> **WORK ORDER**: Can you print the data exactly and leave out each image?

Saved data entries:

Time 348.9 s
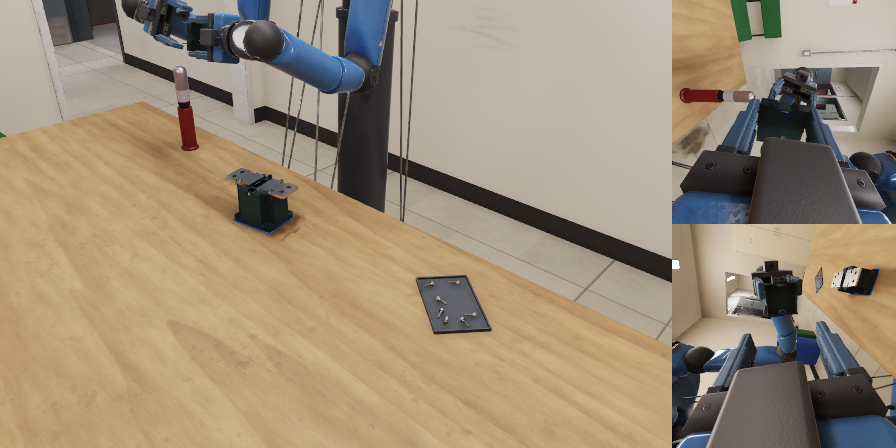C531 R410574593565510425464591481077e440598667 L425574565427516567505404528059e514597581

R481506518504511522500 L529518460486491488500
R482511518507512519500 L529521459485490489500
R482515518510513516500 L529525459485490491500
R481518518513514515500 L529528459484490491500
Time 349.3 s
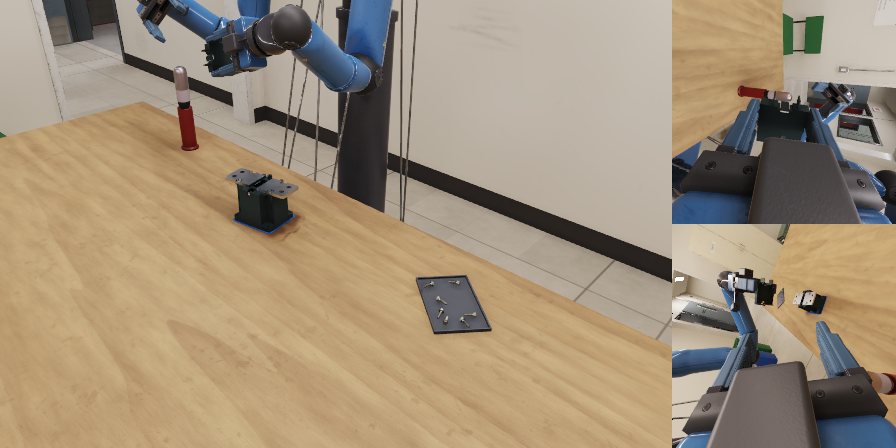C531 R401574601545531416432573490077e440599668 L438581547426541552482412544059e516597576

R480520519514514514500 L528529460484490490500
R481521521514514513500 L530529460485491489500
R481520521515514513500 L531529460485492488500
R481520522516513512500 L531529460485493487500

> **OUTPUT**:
Time 348.9 s
C531 R410574593565510425464591481077e440598667 L425574565427516567505404528059e514597581

R481506518504511522500 L529518460486491488500
R482511518507512519500 L529521459485490489500
R482515518510513516500 L529525459485490491500
R481518518513514515500 L529528459484490491500
Time 349.3 s
C531 R401574601545531416432573490077e440599668 L438581547426541552482412544059e516597576

R480520519514514514500 L528529460484490490500
R481521521514514513500 L530529460485491489500
R481520521515514513500 L531529460485492488500
R481520522516513512500 L531529460485493487500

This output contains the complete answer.